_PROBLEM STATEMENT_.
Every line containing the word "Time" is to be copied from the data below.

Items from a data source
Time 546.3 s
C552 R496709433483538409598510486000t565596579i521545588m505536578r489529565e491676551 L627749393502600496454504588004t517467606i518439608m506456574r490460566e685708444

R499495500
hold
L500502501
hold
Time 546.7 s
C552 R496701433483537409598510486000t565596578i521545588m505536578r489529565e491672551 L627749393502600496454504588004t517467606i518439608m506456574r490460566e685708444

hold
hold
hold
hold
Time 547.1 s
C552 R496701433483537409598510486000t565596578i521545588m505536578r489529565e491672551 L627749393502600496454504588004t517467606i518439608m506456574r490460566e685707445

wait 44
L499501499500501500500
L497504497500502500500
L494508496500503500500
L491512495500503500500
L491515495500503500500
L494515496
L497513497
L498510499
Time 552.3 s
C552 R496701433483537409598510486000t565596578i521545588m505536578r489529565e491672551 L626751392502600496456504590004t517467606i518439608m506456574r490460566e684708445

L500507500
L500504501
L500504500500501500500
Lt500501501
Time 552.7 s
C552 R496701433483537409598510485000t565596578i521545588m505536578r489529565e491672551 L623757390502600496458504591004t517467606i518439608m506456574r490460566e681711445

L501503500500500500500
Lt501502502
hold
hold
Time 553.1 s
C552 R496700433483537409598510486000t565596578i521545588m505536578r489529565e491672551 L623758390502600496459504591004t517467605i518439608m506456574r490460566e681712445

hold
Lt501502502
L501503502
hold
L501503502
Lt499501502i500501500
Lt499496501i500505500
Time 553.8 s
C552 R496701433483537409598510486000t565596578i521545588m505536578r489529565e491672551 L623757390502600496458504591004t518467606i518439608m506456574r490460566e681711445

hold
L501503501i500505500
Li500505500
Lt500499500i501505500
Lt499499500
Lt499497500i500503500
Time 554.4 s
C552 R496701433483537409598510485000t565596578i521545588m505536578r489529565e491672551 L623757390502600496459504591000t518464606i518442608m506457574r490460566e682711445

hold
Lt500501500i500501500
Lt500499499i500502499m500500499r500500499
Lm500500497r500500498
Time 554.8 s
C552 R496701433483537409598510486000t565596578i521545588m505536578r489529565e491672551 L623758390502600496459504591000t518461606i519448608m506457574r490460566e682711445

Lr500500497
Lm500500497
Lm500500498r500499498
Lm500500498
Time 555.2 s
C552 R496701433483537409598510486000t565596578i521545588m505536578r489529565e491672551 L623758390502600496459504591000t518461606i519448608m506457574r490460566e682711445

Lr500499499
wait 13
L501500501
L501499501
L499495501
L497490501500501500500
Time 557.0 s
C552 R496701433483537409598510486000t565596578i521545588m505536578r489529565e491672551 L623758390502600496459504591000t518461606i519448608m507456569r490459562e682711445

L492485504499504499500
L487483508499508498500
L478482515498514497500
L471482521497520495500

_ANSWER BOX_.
Time 546.3 s
Time 546.7 s
Time 547.1 s
Time 552.3 s
Time 552.7 s
Time 553.1 s
Time 553.8 s
Time 554.4 s
Time 554.8 s
Time 555.2 s
Time 557.0 s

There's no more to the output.